I am designing a 4-bit comparator with a look ahead unit using a bit slice approach. I have to break the propagation of the Logical expressions for (A<B)i and (A>B)i. The main question is, could I use the following to simplify the boolean expressions.. The i is a subscript meaning the ith bit. The i-1 is a subscript meaning the bit before the ith bit.
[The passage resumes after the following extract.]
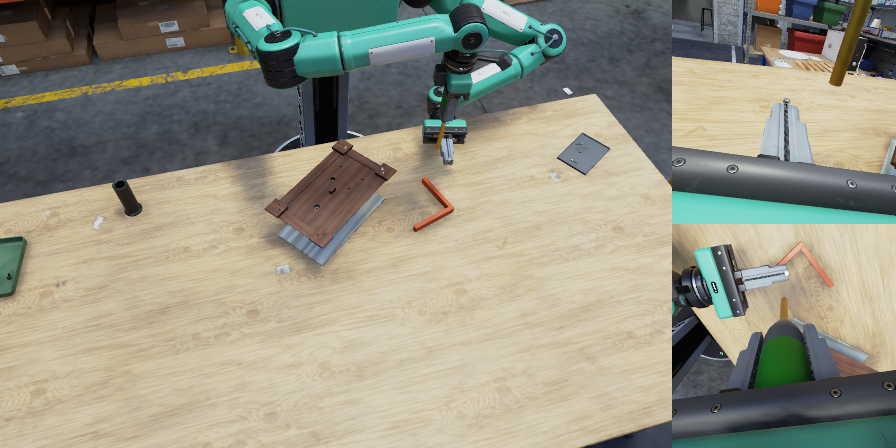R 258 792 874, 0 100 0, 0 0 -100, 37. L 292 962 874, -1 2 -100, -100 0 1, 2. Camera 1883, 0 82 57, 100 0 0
(A<B)i = ~Ai*Bi + ~Ai*(A<B)i-1 + Bi*(A<B)i-1

Could I Take ~Ai common from the first two expressions leaving me with

~Ai*(Bi + (A<B)i-1) + Bi(A<B)i-1

Let's call Bi + (A<B)i-1) = Q

And let's call ~Ai = P

I'm left with P*Q + Q

Using the boolean law that Q + Q*P = Q

Can I simplify the expression to just

(A<B)i = Bi + (A<B)i-1

  • $\begingroup$ I would have preferred a simpler notation. $\endgroup$ Feb 17, 2016 at 8:16

1 Answer 1


No, you cannot simplify to $(A<B)_i = B_i + (A<B)_{i-1}$, Take for example $A=11$ and $B = 10$.

Then $(A<B)_2$ = False, $B_2$ = True, and $(A<B)_1$ = False. If you substitute the values above then the equation is not satisfied. The original equation(s) is correct.

$(A<B)_i = \neg A_i B_i + (\neg A_i+B_i)(A<B)_{i-1}$
$(A<B)_1 = \neg A_1 B_1$

In your derivation of simpler formula, $B_i + (A<B)_{i-1} = Q$ but you are incorrectly substituting $B_i (A<B)_{i-1} = Q$ in rightmost term.